Emergency management is a critical federal program, if for no other reason than because of budget constraints. If states were expected to assume the full costs of emergency management, because they are bound by balanced budget rules, the money would have to come out of education or health care or some other public service. But the federal government can generate funds for natural disasters, use its ultra-low borrowing costs, and provide them to states so they don’t have to rob Peter to pay Paul.
At least, that’s what every serious person who wants to lead the nation believes, except for the Mitt Romney who ran in the 2012 Republican primary. And what the above video shows you more than anything is how unbelievably right-wing that primary turned out to be. John King had recently visited Joplin, Missouri, then suffering from a catastrophic tornado, and asked Romney about federal emergency management programs:
During a CNN debate at the height of the GOP primary, Mitt Romney was asked, in the context of the Joplin disaster and FEMA’s cash crunch, whether the agency should be shuttered so that states can individually take over responsibility for disaster response.

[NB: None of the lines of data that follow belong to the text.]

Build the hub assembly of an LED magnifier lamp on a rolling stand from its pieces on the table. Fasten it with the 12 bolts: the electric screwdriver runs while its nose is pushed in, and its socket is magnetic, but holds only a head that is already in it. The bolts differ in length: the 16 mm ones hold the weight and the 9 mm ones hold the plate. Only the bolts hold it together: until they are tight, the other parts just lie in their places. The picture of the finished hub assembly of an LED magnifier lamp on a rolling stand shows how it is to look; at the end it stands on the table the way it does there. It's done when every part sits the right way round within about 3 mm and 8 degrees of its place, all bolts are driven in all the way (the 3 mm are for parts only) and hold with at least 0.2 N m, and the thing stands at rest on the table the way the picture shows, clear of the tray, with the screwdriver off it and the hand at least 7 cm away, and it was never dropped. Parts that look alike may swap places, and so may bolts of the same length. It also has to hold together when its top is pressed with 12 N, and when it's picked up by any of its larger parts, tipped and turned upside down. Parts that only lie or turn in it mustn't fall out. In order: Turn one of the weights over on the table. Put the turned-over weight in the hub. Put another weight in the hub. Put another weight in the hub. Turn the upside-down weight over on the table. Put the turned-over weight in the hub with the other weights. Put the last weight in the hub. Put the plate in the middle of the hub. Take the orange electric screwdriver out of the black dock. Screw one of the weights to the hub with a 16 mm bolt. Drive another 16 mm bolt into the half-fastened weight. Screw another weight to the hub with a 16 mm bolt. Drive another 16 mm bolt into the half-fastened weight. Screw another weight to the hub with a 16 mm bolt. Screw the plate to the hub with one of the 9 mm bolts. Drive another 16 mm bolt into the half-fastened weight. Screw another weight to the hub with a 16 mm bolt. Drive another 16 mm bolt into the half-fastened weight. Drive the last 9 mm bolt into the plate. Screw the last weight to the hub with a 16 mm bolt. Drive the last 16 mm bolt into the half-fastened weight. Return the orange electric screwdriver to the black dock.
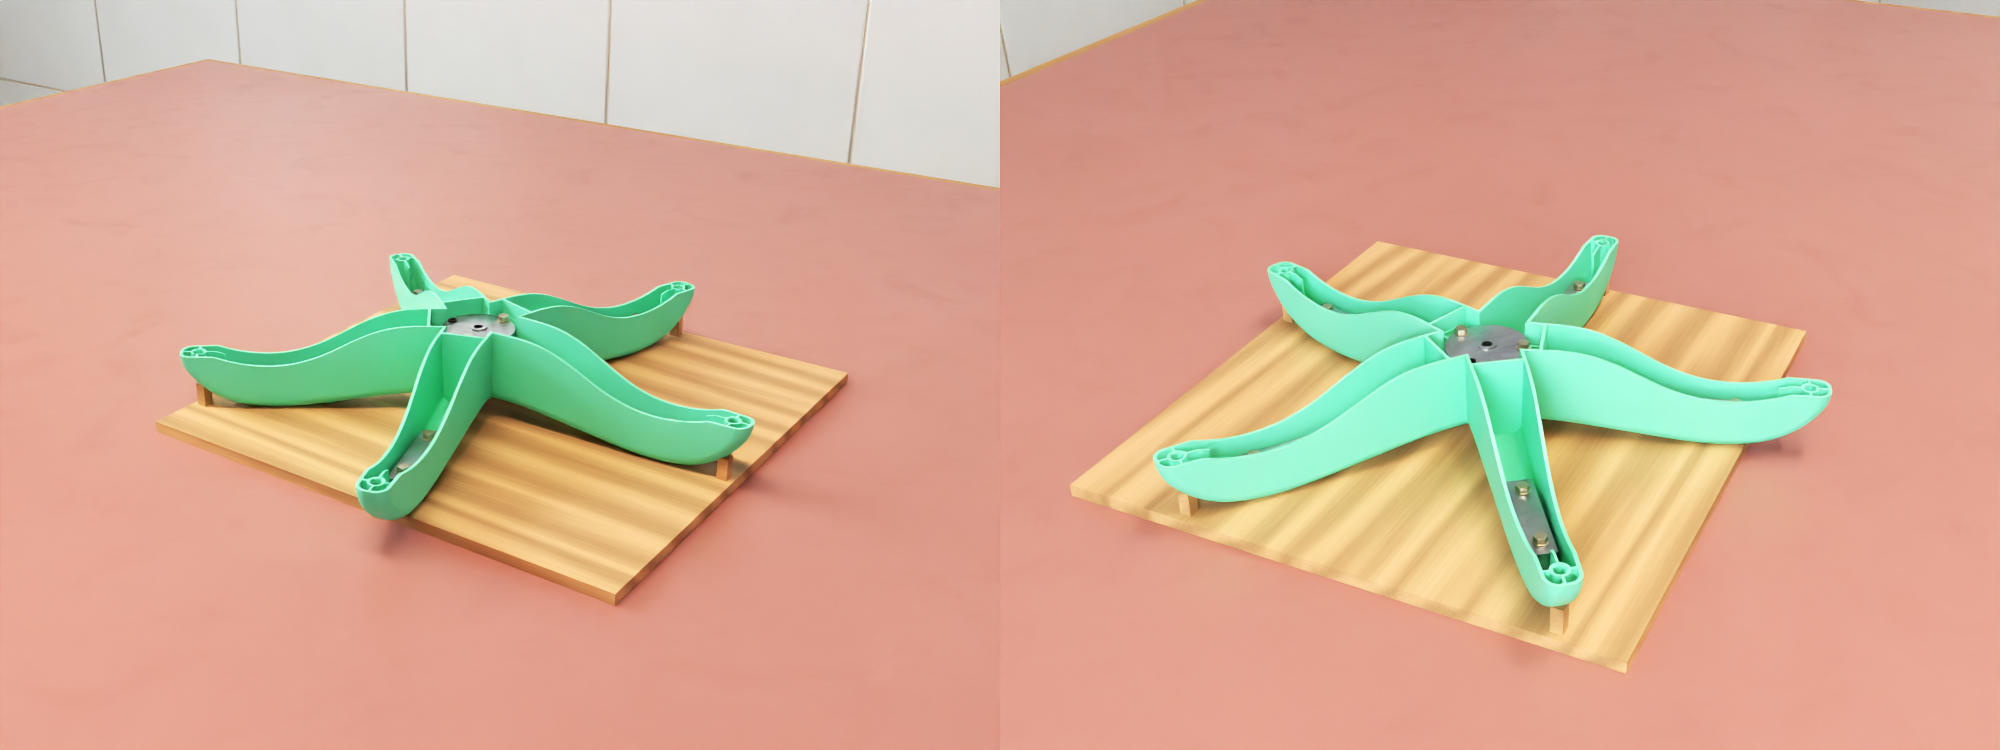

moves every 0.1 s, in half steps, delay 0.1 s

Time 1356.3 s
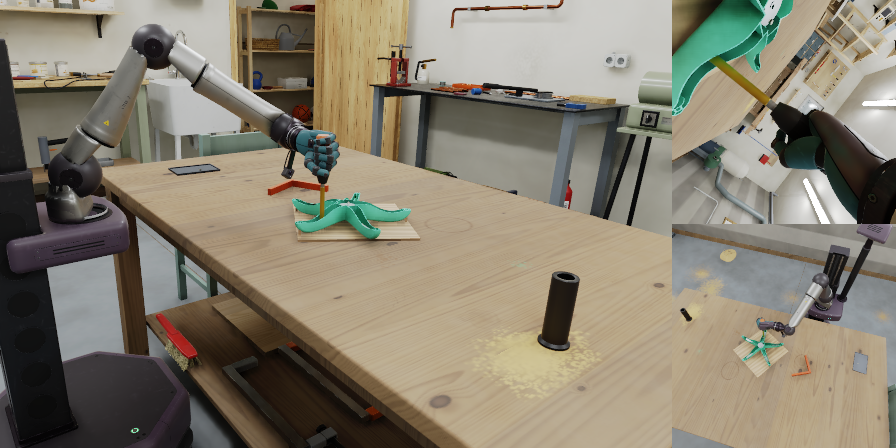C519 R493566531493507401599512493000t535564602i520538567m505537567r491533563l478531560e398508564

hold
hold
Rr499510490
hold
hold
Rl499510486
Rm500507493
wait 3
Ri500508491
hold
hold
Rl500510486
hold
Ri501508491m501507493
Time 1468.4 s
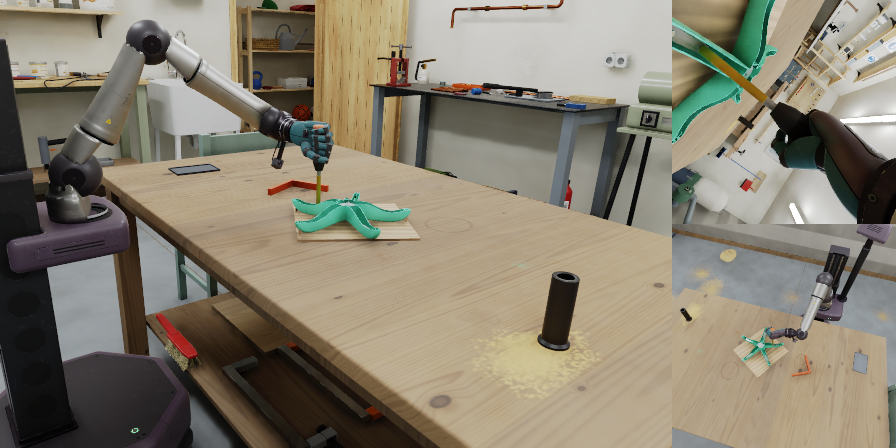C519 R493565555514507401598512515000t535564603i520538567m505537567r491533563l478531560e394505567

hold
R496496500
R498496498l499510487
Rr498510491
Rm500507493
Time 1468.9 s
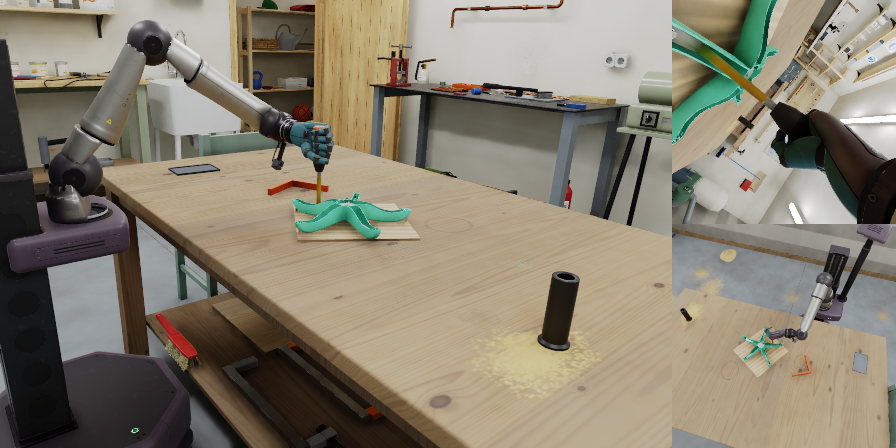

“Absolutely,” he said. “Every time you have an occasion to take something from the federal government and send it back to the states, that’s the right direction. And if you can go even further, and send it back to the private sector, that’s even better. Instead of thinking, in the federal budget, what we should cut, we should ask the opposite question, what should we keep?”
“Including disaster relief, though?” debate moderator John King asked Romney.
“We cannot — we cannot afford to do those things without jeopardizing the future for our kids,” Romney replied. “It is simply immoral, in my view, for us to continue to rack up larger and larger debts and pass them on to our kids, knowing full well that we’ll all be dead and gone before it’s paid off. It makes no sense at all.”
The Romney campaign responded to Ryan Grim, who dug this up, by saying that “Gov. Romney wants to ensure states, who are the first responders and are in the best position to aid impacted individuals and communities, have the resources and assistance they need to cope with natural disasters.” But that requires a federal response, or else you have the death spiral I previously described, where emergency response must get paid for by taking money out of other areas of the state budget. That’s if primary Romney doesn’t get his greatest wish, to privatize disaster response.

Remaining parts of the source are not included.